A long time amateur friend dropped in the other day, and was interested in optimising his home brewed 10m mobile helical whip.

We measured the resonant frequency and feedpoint impedance using an MFJ259B. The indications were (and that is really all get from an MFJ259B) was that the antenna was resonant about 27.8MHz and had a feedpoint impedance of 50+j50 at 28.4MHz.

In view of his reluctance, no determination, to not modify the whip in any way, a transmission line solution looked the way to go.

This article generalises the problem to describe two simple ways to transform a quarter wave vertical to 50 ohms using common transmission line elements.

Example designs at 28.4MHz are given based on NEC modeling of a vertical over a perfect ground plane.
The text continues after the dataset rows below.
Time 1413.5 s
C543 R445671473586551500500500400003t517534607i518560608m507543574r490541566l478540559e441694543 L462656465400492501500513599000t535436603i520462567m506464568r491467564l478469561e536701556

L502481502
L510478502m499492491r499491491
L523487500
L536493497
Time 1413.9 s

Real antennas, especially verticals mounted on a motor vehicle will have impedances a little different to those shown here and so will require some adjustment to suit the actual load.
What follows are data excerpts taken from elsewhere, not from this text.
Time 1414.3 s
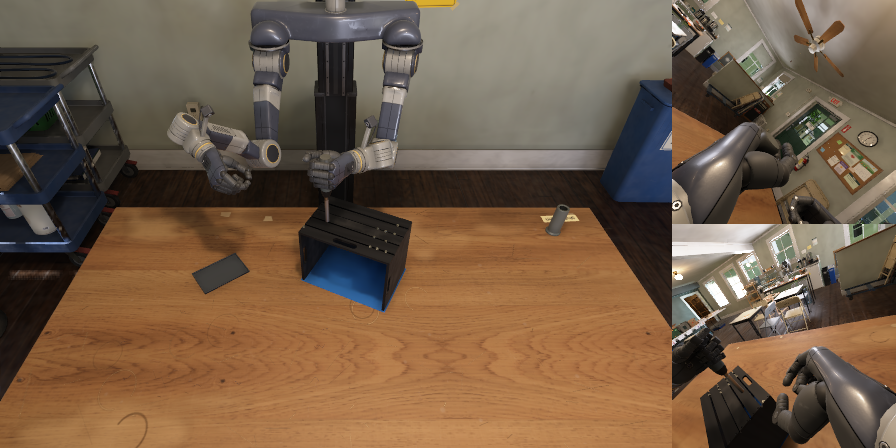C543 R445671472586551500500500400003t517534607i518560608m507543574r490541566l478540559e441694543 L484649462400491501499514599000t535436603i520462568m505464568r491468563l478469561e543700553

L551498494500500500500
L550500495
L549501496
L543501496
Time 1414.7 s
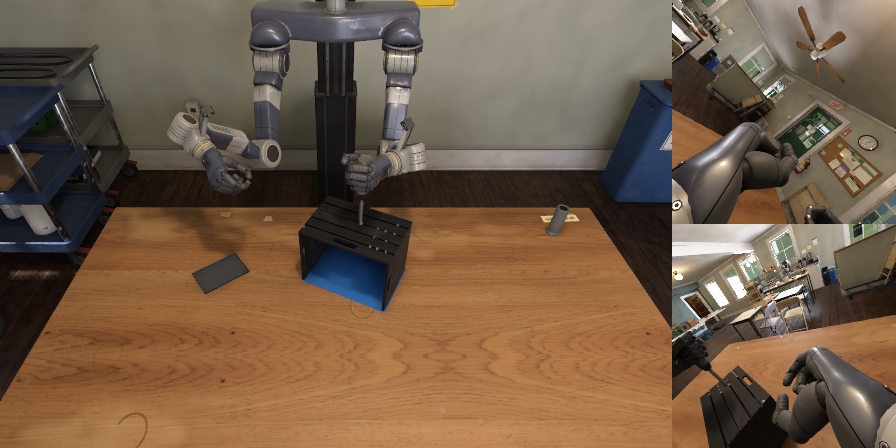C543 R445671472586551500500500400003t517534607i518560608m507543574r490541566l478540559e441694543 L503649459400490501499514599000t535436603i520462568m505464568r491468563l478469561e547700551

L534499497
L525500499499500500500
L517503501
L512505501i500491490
Both methods call for detuning the radiator to change to load impedance to one that can be transformed readily using common coax for the element(s). The methods are:

  • to shorten the radiator element to increase the load impedance, until the resistive component of the parallel equivalent circuit is 50 ohms, then tuning out the capacitive reactance with a shunt short circuit stub; and
  • to lengthening the radiator to increase the feedpoint impedance (R and X) significantly. The feedpoint impedance is then shunted with a s/c stub  to further change the impedance to a point where the VSWR at 75 ohms is 1.5. A series 75 ohm line is then cut to length to transform that impedance to 50 ohms resistive.

Method 1

This method calls for shortening the radiator until the resistive component of the parallel equivalent circuit is 50 ohms, then tuning out the capacitive reactance with a shunt short circuit stub.

Table 1: Method 1 radiator characteristics and stub solution.
Item Value
Free space wavelength 10.563m
Radiator length (m) 2.365
Radiator length (% of wavelength) 22.4%
Radiator diameter 0.02m
Z radiator 30.5-j24.8
Shunt s/c line Zo 50 ohms
Shunt s/c line length 51 deg

This method is well known and has been described in various amateur handbooks.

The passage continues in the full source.